物語の本筋から一度外れてしまえば、自動的に進路が戻るなんて都合の良い事態にはそうそうならない。

もしもそのような事態を望むのならば自力で、強引に進路を戻すしかない。

そうするしかないのだ。

例えそのせいで、自分の進む道が変わるとしても、それをわかっていたとしても、彼女は目撃しなければいけない。

すると、不意に上から大きな震動が起こる。

大きなものが空から降ってきたとか、そんなものではなかった。

放たれた魔力の奔流が、大気を震わせ、大地を震わせる。

まさにそんな感じであった。

天井に大きな空洞が見えて、そこからは声が聞こえた。

憎たらしくもどこか落ち着いた様子を感じさせる、これがタナトスの声だとアブローラにはすぐに理解出来る。

「……しょうがない、よね」

その空洞の真上から、下にいたアブローラには一直線で声が届いた。

そして、気になって上の様子を覗こうとした。

その結果、アブローラは予想外の事態を目の当たりにする。

舞い踊るようにして、戦う少女。

その少女の姿には見覚えがあった、それどころか、彼女こそがアブローラの探していた"タナトス"であったのだから。

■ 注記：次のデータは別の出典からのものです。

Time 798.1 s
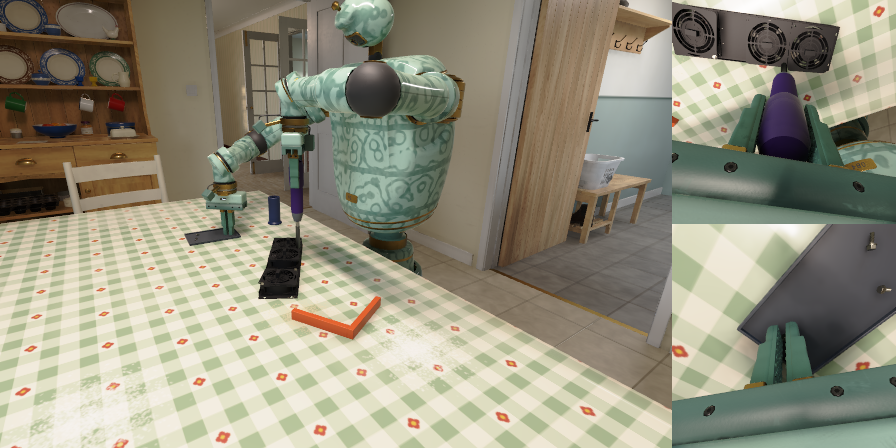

思い返してみれば、アブローラ自身、タナトスが本気で戦っている所など見たことがない。

そもそも、真面目に戦っている所すらも、見た事がないかもしれない。

そんな彼女が何者かと交戦しているのは久しぶりに見た、アブローラの率直な感想であった。


その彼女が、"まさか大罪種と戦っている"などと思わなければ。


「嘘……でしょ?」

思わず声が漏れた。

周りを気にする必要はなかったのだが、それでも思わずアブローラは口を自らの手で塞いだ。

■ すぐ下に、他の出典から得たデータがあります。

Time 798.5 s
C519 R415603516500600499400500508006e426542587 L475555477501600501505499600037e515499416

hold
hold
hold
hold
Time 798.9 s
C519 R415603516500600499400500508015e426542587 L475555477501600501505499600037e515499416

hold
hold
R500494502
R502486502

見てはいけないものを見てしまったとでも錯覚したのだろうか。

それとも、自分の中に突如現れた一つの仮説を認めたくなかったのだろうか。

しかし、こういう時の自分が、驚くほどに冷静であることに彼女は気付いた。

そして、頭の中に現れた一つの答えを、彼女は容赦なく口にしてしまった。


「タナトス……裏切ったのか……!?」


どんなに信じたくなくても、目の前で起きている現実に対して、アブローラはそう口にせざるをえなかった。

信頼関係とか、そんなものは元々なかった。

目的を越えて交友関係にあったとか、そういった事もなかった。

何が一番恐ろしいかというと、タナトスが"自らの敵"に回るという事自体が、考えたくもないほどに恐ろしい。

しかし、アブローラにもここで退けないと思えるだけの理由があった。

私達の計画が、私達の起こした闘争が、こんな個人の気まぐれで無にされてたまるか。

恐怖を、脅威を、アブローラは押し殺しそうとした。

どちらにせよ倒せない相手であるなら、計画を頓挫させただけの報いを、受けてもらう必要がある。

狙うのは、決定的な隙。

否、逆に彼女の隙を自らの手で作り出してやろうと思った。

柊恭弥、彼があれだけの力の差を見せ付けられて、立ち上がれる理由の一つは"切り札"にあると思っていた。

うまくいけば、タナトスに対して傷を与えられるであろう必殺の切り札を持っていると、アブローラはある意味で恭弥を信頼していたのだ。

そして、チャンスが訪れる。

恭弥が音速にも似た速度でアブローラに向けて突進する。

この時アブローラは発動した。

自らの能力にして、対象の距離感を狂わせる。『ミスト迷宮ディスタンサー』。

これは自らの魔方陣から放たれた薄い霧状の瘴気が、相手の視界、神経に働きかけて感覚を狂わせる能力である。

もちろん、本物の霧のように靄がかかったりはしないため視認することはできない。

しかし、この能力は霧がだんだんと深くなっていくかのように進行していくため、最初に干渉出来るのは視覚だけ。

そのため、この時点ではタナトスの感覚は視覚以外は正常だった。

だが、

それでも恭弥の全力に、全くの油断した状況で対応するのに、視覚を狂わせられていたのは致命的だった。

――――次の瞬間、眩い閃光が周囲を襲った。

最後に、タナトスに攻撃が命中するのを確認した時点で、アブローラの意識は闇へと葬られていた。